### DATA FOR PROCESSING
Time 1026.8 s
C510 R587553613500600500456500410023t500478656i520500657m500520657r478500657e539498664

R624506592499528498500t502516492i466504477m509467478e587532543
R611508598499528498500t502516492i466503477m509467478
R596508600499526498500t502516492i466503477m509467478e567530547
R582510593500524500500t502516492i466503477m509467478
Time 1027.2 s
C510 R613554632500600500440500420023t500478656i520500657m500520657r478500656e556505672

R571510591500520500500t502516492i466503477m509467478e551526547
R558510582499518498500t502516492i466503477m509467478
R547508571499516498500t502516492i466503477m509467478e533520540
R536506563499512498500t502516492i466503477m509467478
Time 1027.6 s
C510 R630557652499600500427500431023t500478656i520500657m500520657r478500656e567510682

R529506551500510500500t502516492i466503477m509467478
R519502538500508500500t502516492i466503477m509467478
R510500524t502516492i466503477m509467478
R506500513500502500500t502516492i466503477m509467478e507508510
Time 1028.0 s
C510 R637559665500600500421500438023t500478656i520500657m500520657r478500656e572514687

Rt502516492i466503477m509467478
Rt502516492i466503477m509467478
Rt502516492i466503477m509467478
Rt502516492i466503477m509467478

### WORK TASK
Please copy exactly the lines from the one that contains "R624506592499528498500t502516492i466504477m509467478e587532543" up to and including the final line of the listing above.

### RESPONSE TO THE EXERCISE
R624506592499528498500t502516492i466504477m509467478e587532543
R611508598499528498500t502516492i466503477m509467478
R596508600499526498500t502516492i466503477m509467478e567530547
R582510593500524500500t502516492i466503477m509467478
Time 1027.2 s
C510 R613554632500600500440500420023t500478656i520500657m500520657r478500656e556505672

R571510591500520500500t502516492i466503477m509467478e551526547
R558510582499518498500t502516492i466503477m509467478
R547508571499516498500t502516492i466503477m509467478e533520540
R536506563499512498500t502516492i466503477m509467478
Time 1027.6 s
C510 R630557652499600500427500431023t500478656i520500657m500520657r478500656e567510682

R529506551500510500500t502516492i466503477m509467478
R519502538500508500500t502516492i466503477m509467478
R510500524t502516492i466503477m509467478
R506500513500502500500t502516492i466503477m509467478e507508510
Time 1028.0 s
C510 R637559665500600500421500438023t500478656i520500657m500520657r478500656e572514687

Rt502516492i466503477m509467478
Rt502516492i466503477m509467478
Rt502516492i466503477m509467478
Rt502516492i466503477m509467478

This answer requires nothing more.